Step 3: Apply to Staging¶

cd infrastructure-management/projects/orofi-staging

gcloud auth activate-service-account orofi-mnl-sa-terraform@orofi-stage-cloud.iam.gserviceaccount.com \
  --key-file=/path/to/key.json

terraform plan
# Review carefully — staging has real data, HA components, and PSC connections

terraform apply

Step 4: Apply to Production¶

Production Changes

Production changes require: - Successful apply to both dev and staging - Team notification (Slack channel: [NEEDS TEAM INPUT]) - If High or Critical risk: a scheduled maintenance window - A rollback plan documented before applying

cd infrastructure-management/projects/orofi-prod

# [NEEDS TEAM INPUT: document production Terraform SA and authentication]

terraform plan
# Someone else should review this plan output
terraform apply

Kubernetes Configuration Changes (ArgoCD)¶

For changes to Kubernetes manifests (Helm values, new resources):

Create a branch in infrastructure-configuration
Make the change
Open a PR — get it reviewed
Merge to the appropriate branch (dev → staging → production)
ArgoCD auto-syncs after merge

This is covered in detail in GitOps Workflow.

Risky Operations — Extra Care¶

Deleting Resources¶

Before deleting any Terraform resource: 1. Verify it's no longer in use (no services depending on it) 2. Check if deletion_protection = true is set (Cloud SQL has this) 3. Remove the Terraform resource but NOT the actual GCP resource first (using terraform state rm) 4. Verify nothing breaks 5. Only then delete the actual GCP resource

For Cloud SQL: deletion protection must be explicitly disabled before deletion:

settings {
  deletion_protection_enabled = false  # Must set this before destroy
}

Changing Secrets¶

When rotating a secret: 1. Add a new version in GCP Secret Manager (don't immediately disable the old one) 2. Force ESO resync 3. Restart the dependent service 4. Verify the service is working with the new secret 5. Then disable the old secret version

Changing Firewall Rules¶

Zero-trust firewall changes (dev) can lock out legitimate access.

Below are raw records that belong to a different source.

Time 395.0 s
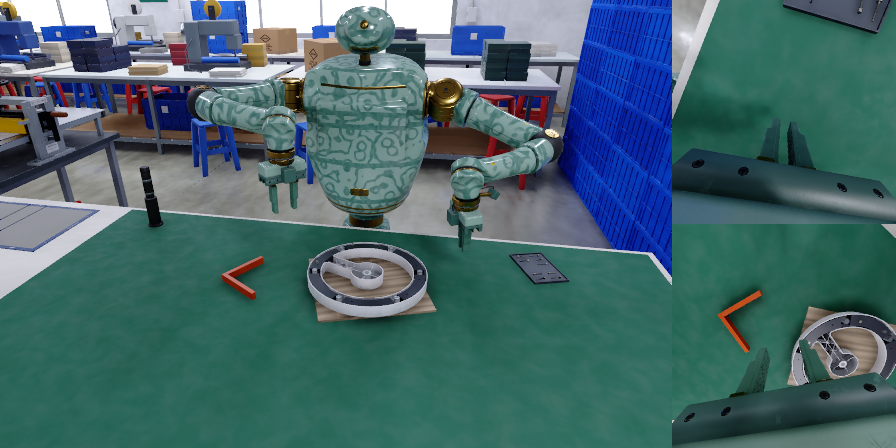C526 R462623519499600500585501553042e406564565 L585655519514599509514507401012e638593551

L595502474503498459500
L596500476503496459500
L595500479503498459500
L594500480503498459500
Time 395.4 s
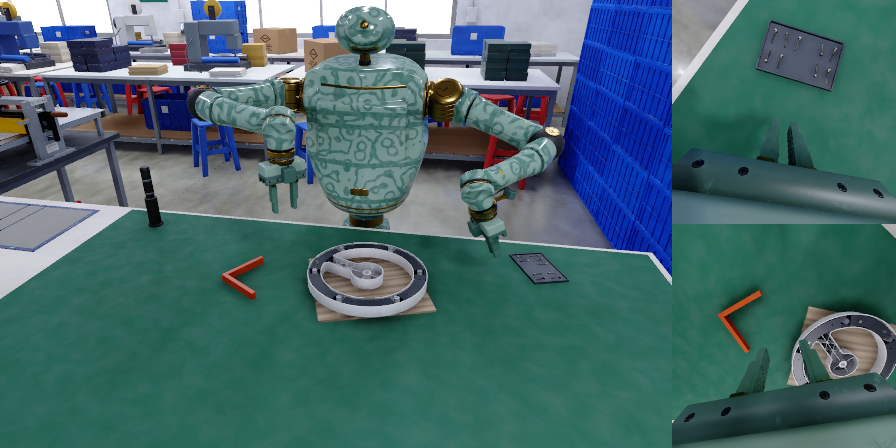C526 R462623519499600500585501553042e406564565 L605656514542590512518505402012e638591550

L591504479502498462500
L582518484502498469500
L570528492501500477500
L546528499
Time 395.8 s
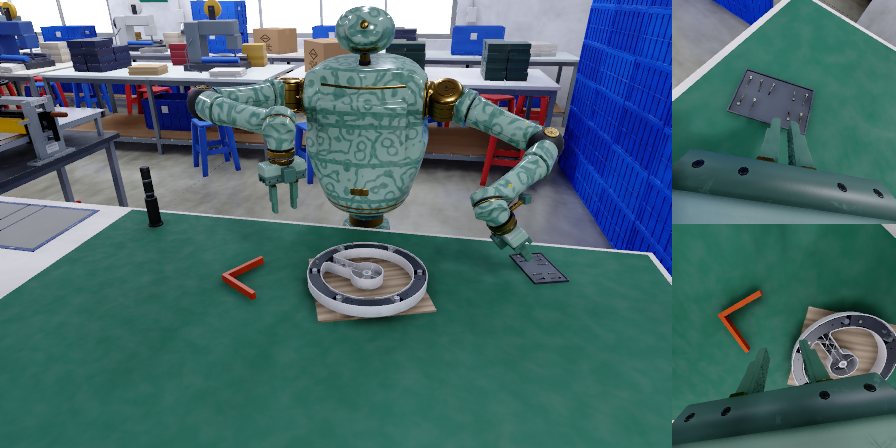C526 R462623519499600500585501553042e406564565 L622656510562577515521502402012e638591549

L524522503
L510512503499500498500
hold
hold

Always: 1. Verify your own IP will be in the allowed list before applying 2. Have an alternative access path (e.g., GCP console, Cloud Shell) ready in case you get locked out 3. Apply during low-traffic periods

Changing KMS Keys¶

KMS key changes (identity service) require application-level coordination: - If adding a new key version: update the application to use the new version before disabling the old one - Key material cannot be recovered if accidentally disabled - [NEEDS TEAM INPUT: document KMS key rotation procedure for microservice-identity]

Modifying Istio¶

Istio changes can affect all traffic routing. When modifying modules/helm/: 1. Apply to dev and test all services thoroughly 2. Apply to staging and run load tests 3. Have the certificate rotation runbook ready (Istio restarts invalidate TLS state temporarily) 4. Schedule during low-traffic window for production

Planned: Atlantis Automation¶

Per atlantis-integration-plan.md, Atlantis will automate terraform plan on PR open and terraform apply on PR merge. When implemented: - Dev and staging changes will be automated via PR workflow - Production will remain manual-only - The Atlantis server will run on a GCE VM (e2-medium) in us-east1

Until Atlantis is running, all Terraform changes are applied manually following this guide.

Emergency Changes¶

In a production incident, speed sometimes matters more than process. After an emergency change:

Document what was changed and why in the incident report
Ensure the change is reflected in Terraform/Git within 24 hours
If a manual console change was made, use terraform import to bring it into Terraform state

Drift risk

Manual GCP console changes not backed by Terraform will be reverted on the next terraform apply. Always codify emergency fixes immediately after the incident.